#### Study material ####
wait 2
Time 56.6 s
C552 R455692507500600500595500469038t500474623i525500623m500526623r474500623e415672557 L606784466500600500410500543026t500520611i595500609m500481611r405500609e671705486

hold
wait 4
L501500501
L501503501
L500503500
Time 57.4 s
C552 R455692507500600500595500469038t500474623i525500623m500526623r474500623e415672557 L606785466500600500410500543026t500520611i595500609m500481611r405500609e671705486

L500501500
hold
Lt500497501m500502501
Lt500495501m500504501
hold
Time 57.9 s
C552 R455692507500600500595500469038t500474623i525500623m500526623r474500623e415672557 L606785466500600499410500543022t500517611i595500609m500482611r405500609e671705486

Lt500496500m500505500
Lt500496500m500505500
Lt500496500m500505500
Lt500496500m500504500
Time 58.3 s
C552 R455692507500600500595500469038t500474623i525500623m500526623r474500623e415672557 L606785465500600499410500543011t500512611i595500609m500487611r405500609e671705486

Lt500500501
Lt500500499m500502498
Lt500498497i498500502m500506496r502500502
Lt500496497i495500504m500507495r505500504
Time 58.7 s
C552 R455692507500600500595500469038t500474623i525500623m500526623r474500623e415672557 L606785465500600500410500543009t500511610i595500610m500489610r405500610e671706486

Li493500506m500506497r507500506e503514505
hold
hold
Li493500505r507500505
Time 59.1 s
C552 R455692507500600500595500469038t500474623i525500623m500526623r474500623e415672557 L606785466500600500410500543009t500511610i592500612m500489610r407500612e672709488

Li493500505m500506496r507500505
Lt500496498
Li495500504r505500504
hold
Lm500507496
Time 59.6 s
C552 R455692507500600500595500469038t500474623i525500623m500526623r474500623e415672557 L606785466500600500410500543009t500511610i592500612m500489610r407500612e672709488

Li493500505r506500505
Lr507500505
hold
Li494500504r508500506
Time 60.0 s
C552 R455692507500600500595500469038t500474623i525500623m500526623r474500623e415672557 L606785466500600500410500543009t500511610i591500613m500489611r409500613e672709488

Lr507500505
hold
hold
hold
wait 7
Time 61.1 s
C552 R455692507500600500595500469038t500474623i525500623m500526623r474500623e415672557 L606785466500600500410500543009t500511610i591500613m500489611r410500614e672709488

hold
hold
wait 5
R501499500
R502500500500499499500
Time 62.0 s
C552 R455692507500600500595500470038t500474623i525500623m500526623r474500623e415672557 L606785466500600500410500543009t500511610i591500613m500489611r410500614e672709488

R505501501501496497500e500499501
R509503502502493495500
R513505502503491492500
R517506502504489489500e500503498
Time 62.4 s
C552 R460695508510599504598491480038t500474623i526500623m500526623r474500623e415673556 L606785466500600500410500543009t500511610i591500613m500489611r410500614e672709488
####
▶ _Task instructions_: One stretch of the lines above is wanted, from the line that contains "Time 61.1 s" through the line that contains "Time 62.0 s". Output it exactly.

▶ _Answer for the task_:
Time 61.1 s
C552 R455692507500600500595500469038t500474623i525500623m500526623r474500623e415672557 L606785466500600500410500543009t500511610i591500613m500489611r410500614e672709488

hold
hold
wait 5
R501499500
R502500500500499499500
Time 62.0 s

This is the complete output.